Comparing the results given here with those obtained in a parallel series where the sperm were collected from the epididymis of the male and kept under liquid paraffin (see Walton, this Journal, 7, 201), it will be seen that there is an essential similarity as regards the optimum temperature for their life. There are differences, however, in the shapes of the curves which may be important in indicating the other factors which may affect the life of the sperm. The differences are briefly as follows, the table showing the time at which the last litter was produced.

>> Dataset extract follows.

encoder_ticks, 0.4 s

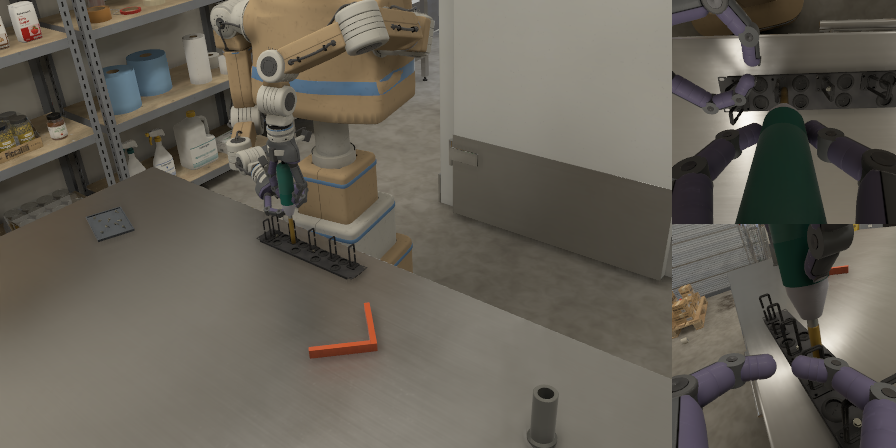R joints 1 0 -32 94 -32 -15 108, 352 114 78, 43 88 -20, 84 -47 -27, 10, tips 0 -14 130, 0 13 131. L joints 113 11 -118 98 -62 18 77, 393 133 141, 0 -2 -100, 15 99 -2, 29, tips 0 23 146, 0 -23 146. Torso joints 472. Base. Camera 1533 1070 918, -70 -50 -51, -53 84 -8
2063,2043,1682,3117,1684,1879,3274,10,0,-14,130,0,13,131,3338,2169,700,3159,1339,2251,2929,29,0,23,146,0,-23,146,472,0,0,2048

While the time of survival is practically the same at 35° C. the relative time of survival is increased as the temperature is lowered in the paraffin series (I) as compared with the series exposed to some air in tightly-corked tubes (II). Whether the presence of air, the dilution with the secretions of the glands of the male and female tracts, or other factors are the cause future work must decide. It seems not unlikely that the factors which are responsible for the sudden fall in the temperature curve at and below 10° C. in both series are similar to those which cause the differences between the two series. Since for practical purposes it is easier to work at o° C. than to control temperature above this level, it is important to determine the cause for the fall in the curve below 10° C.
Whether these temperature effects on the length of life of the sperm are related in any way to the critical temperature of the animal as a whole, as determined by calorimetric work, must await further investigation on the comparison of species having different critical body temperatures. It may be that the metabolism of the single mammalian cell is affected in the same way as the body as a whole by the temperature of the environment. It would appear not unlikely that the problem of keeping the sperm outside the body is closely allied to that of the hibernating animal in which either the metabolism must be slowed down by one means or another or else nutrients supplied to balance loss.
The general shape of the temperature curve (see Walton, this Journal, 7, 201) with its peak lying between 10–15° C. may be of use in practice in that when the air temperature is above this level the sperm may be dispatched in a thermos at the lower temperature, so that fluctuations if any in transit may be under optimum conditions instead of quickly passing to unfavourable conditions for life.
Since X-rays have been found to be more effective in producing transmittible gene mutations in the mature spermatozoa than in the immature male germ cells (Harris), this technique of artificial insemination may be of use in attempting to produce mutations in the more valuable farm animals such as Muller has produced in Drosophila.
ACKNOWLEDGEMENTS
The experiments were performed at the Field Laboratories, Milton Road, Cambridge, in connection with the Institute of Animal Nutrition and the expenses were largely defrayed out of a grant made to the Institute by the Ministry of Agriculture and Fisheries.
To Mr S. Tadman and Mr V. Swann the writer’s thanks are due for the care and feeding of the animals during the course of the experiments.